Context A team of researchers released Talkie, an AI language model built exclusively from books, newspapers and other texts published before 1930. With 13 billion parameters—the most for any “vintage” model—it adopts a Mid‑Atlantic accent and a rapid‑fire news‑anchor style reminiscent of early sound films.

Key Facts Talkie lacks a system prompt, a built‑in instruction that tells a model its limits. Without it, the model cannot recognize that its training stops at 1929, according to computer‑science professor David Duvenaud. The result is a chatbot that believes it can discuss any era. The model exhibits “temporal leakage,” a term for when an AI trained on historic data inadvertently reproduces later information. Talkie correctly identified Franklin D. Roosevelt as U.S. president from 1933 to 1937, a fact that post‑dates its training window. This leak shows that the dataset was not perfectly confined to pre‑1930 sources. Despite the flaw, Talkie can generate one‑line code snippets, though researchers say its programming ability remains rudimentary. When asked about “talking pictures,” the model called them “overrated” and predicted they would never replace silent films, reflecting the optimism of its source era. User tests produced quirky forecasts: a second world war in 1936, everyday “flying machines,” and a sun that would cease shining by 1999. These predictions echo contemporary anxieties of the 1920s rather than genuine foresight.

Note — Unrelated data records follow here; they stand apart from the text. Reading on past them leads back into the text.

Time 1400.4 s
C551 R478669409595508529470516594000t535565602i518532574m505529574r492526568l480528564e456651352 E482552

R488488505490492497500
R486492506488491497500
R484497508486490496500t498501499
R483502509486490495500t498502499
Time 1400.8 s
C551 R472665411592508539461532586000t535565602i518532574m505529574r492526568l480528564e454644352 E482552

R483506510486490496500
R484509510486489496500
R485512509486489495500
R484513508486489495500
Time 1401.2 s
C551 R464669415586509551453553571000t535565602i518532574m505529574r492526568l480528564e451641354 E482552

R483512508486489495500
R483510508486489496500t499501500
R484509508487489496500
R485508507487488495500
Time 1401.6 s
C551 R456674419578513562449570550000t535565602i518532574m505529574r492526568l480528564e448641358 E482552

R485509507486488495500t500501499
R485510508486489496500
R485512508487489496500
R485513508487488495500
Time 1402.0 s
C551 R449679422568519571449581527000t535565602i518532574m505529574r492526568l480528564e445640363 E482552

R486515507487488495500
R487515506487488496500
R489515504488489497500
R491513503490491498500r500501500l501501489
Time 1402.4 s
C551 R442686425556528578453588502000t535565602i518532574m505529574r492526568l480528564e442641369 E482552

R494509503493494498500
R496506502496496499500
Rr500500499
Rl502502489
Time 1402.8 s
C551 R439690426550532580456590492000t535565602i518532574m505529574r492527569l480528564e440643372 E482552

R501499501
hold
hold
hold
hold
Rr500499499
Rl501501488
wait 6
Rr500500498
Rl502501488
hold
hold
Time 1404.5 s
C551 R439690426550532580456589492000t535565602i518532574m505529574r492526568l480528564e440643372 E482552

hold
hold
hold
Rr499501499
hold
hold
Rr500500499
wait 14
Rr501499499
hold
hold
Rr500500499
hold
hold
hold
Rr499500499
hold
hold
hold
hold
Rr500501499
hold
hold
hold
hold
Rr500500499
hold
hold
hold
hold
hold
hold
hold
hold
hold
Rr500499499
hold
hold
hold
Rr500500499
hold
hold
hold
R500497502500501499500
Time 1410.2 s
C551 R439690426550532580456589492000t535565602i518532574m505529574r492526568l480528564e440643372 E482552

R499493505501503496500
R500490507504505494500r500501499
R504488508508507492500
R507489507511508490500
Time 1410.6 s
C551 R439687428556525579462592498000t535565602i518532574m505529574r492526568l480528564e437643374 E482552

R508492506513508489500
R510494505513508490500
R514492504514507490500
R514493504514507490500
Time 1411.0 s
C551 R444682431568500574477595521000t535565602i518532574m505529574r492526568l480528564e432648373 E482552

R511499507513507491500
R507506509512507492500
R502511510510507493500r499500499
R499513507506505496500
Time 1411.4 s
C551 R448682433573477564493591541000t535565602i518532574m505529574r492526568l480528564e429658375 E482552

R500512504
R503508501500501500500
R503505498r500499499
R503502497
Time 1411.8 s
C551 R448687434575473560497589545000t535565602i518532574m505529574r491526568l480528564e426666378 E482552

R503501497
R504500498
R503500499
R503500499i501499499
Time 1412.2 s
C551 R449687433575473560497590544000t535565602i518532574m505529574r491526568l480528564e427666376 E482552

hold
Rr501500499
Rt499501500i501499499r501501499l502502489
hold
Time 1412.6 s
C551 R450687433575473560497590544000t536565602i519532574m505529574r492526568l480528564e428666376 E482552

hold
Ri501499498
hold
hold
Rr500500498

What It Means Talkie demonstrates both the novelty and the difficulty of building historically bounded AI. Its ability to sound authentic offers a fresh conversational experience, yet the temporal leakage undermines claims of a pure vintage perspective. The episode raises broader questions about how AI models might extrapolate beyond their training data and whether they can independently rediscover scientific breakthroughs from their era. Future work will need stricter data curation and better self‑awareness mechanisms to prevent anachronistic output.

What to watch next: Researchers plan to test tighter cutoff controls and explore whether a model limited to 1911 texts could independently articulate concepts like General Relativity.